Francis, the author, was born on the 15th December 1615. M. Sainte Beuve
divides his life into four periods, first, from his birth till he was
thirty-five, when he became mixed up in the war of the Fronde; the
second period, during the progress of that war; the third, the twelve
years that followed, while he recovered from his wounds, and wrote his
maxims during his retirement from society; and the last from that time
till his death.

In the same way that Herodotus calls each book of his history by
the name of one of the muses, so each of these four periods of La
Rochefoucauld’s life may be associated with the name of a woman who was
for the time his ruling passion. These four ladies are the Duchesse de
Chevreuse, the Duchesse de Longueville, Madame de Sablé, and Madame de
La Fayette.

La Rochefoucauld’s early education was neglected; his father, occupied
in the affairs of state, either had not, or did not devote any time to
his education. His natural talents and his habits of observation soon,
however, supplied all deficiencies. By birth and station placed in
the best society of the French Court, he soon became a most finished
courtier. Knowing how precarious Court favour then was, his father, when
young Rochefoucauld was only nine years old, sent him into the army.
He was subsequently attached to the regiment of Auvergne. Though but
sixteen he was present, and took part in the military operations at the
siege of Cassel. The Court of Louis XIII. was then ruled imperiously
by Richelieu. The Duke de la Rochefoucauld was strongly opposed to the
Cardinal’s party. By joining in the plots of Gaston of Orleans, he gave
Richelieu an opportunity of ridding Paris of his opposition. When those
plots were discovered, the Duke was sent into a sort of banishment to
Blois. His son, who was then at Court with him, was, upon the pretext of
a liaison with Mdlle. d’Hautefort, one of the ladies in waiting on the
Queen (Anne of Austria), but in reality to prevent the Duke learning
what was passing at Paris, sent with his father. The result of the exile
was Rochefoucauld’s marriage. With the exception that his wife’s name
was Mdlle. Vivonne, and that she was the mother of five sons and three
daughters, nothing is known of her. While Rochefoucauld and his father
were at Blois, the Duchesse de Chevreuse, one of the beauties of
the Court, and the mistress of Louis, was banished to Tours. She and
Rochefoucauld met, and soon became intimate, and for a time she was
destined to be the one motive of his actions. The Duchesse was engaged
in a correspondence with the Court of Spain and the Queen. Into this
plot Rochefoucauld threw himself with all his energy; his connexion with
the Queen brought him back to his old love Mdlle. d’Hautefort, and led
him to her party, which he afterwards followed. The course he took shut
him off from all chance of Court favour. The King regarded him with
coldness, the Cardinal with irritation. Although the Bastile and the
scaffold, the fate of Chalais and Montmorency, were before his eyes,
they failed to deter him from plotting. He was about twenty-three;
returning to Paris, he warmly sided with the Queen. He says in his
Memoirs that the only persons she could then trust were himself and
Mdlle. d’Hautefort, and it was proposed he should take both of them
from Paris to Brussels. Into this plan he entered with all his youthful
indiscretion, it being for several reasons the very one he would wish to
adopt, as it would strengthen his influence with Anne of Austria, place
Richelieu and his master in an uncomfortable position, and save Mdlle.
d’Hautefort from the attentions the King was showing her.

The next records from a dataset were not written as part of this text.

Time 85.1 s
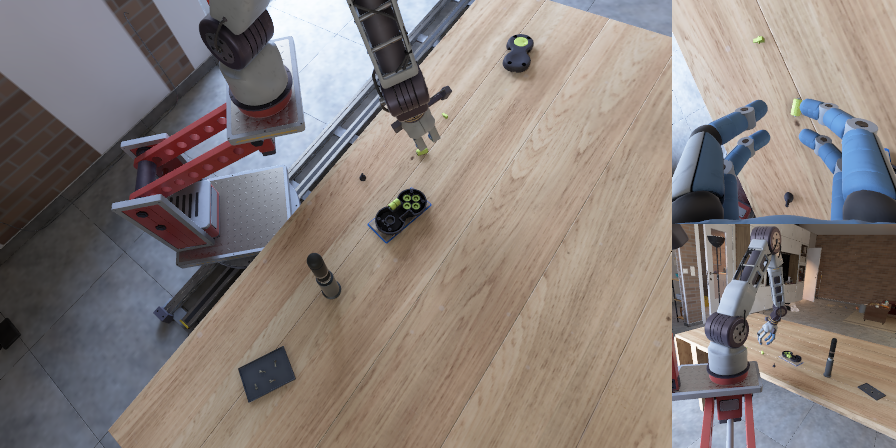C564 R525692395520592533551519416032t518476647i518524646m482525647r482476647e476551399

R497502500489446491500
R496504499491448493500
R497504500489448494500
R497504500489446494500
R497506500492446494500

But Richelieu of course discovered this plot, and Rochefoucauld was,
of course, sent to the Bastile. He was liberated after a week’s
imprisonment, but banished to his chateau at Verteuil.

The reason for this clemency was that the Cardinal desired to win
Rochefoucauld from the Queen’s party. A command in the army was offered
to him, but by the Queen’s orders refused.

For some three years Rochefoucauld remained at Verteuil, waiting the
time for his reckoning with Richelieu; speculating on the King’s death,
and the favours he would then receive from the Queen. During this period
he was more or less engaged in plotting against his enemy the Cardinal,
and hatching treason with Cinq Mars and De Thou.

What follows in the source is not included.